Estes reforços se inserem no arcabouço regulatório da agência, que remunera as concessionárias de transmissão por investimentos em melhorias. Os custos são reconhecidos e incorporados à Receita Anual Permitida (RAP) da empresa, seja via revisão tarifária periódica para obras de pequeno porte ou por parcelas adicionais para grandes projetos, assegurando o capital necessário para a manutenção e expansão da rede.
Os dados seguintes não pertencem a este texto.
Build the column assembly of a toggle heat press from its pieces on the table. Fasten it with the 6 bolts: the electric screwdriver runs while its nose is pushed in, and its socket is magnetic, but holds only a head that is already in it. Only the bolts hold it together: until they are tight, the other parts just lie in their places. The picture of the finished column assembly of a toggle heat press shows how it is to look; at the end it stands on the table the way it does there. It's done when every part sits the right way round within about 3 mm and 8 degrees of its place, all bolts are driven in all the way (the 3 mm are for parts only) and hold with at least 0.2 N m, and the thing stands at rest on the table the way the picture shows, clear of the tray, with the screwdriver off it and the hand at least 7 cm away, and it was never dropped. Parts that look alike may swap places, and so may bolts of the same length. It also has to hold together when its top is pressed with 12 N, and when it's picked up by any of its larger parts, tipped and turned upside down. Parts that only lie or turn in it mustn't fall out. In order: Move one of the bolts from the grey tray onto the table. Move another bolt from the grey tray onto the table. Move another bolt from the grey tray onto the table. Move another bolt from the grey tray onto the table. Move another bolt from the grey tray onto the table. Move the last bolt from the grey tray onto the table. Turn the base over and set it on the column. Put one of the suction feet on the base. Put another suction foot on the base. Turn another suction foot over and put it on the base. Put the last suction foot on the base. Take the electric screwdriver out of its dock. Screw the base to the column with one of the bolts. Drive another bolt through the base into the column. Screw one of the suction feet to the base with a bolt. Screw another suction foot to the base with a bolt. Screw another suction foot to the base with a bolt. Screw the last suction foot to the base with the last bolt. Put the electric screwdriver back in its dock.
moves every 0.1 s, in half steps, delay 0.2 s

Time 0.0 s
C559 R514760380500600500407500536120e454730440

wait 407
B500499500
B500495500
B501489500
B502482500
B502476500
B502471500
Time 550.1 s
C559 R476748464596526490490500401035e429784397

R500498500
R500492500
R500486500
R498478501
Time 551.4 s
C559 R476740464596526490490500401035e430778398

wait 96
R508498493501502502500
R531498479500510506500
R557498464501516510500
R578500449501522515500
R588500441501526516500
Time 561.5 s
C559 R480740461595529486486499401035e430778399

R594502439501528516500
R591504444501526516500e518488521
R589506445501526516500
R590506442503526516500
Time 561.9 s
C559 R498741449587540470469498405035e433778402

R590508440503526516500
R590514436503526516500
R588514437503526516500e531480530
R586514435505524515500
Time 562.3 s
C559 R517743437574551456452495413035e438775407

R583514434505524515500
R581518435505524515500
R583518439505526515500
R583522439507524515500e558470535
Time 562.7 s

A ISA Energia Brasil possui um histórico robusto de investimentos, tendo destinado R$ 1,1 bilhão a reforços e melhorias de janeiro a setembro de 2025.

Embora os detalhes concretos sobre o escopo, valores de investimento e prazos dos reforços autorizados por esta resolução não tenham sido divulgados, a medida é fundamental para a segurança operacional e a qualidade do fornecimento de energia. Reforços na transmissão aumentam a capacidade de escoamento, essencial para a integração de novas fontes de geração, como eólica e solar, e para a redução de congestionamentos na rede. Contudo, a ausência dessas informações impede uma análise precisa sobre o impacto financeiro direto na RAP da transmissora ou sobre ganhos de capacidade específicos para os submercados envolvidos.

A ANEEL tem aprimorado as regras para autorização e remuneração de reforços e melhorias, diferenciando obras de grande e pequeno porte e alterando a forma de reconhecimento da receita para pequenos reforços, que agora ocorre na revisão periódica, e não mais no reajuste anual. Essa evolução regulatória busca maior clareza e previsibilidade para o setor. O mercado aguardará a divulgação dos detalhes específicos dos reforços para avaliar o potencial de melhoria na infraestrutura e sua repercussão operacional.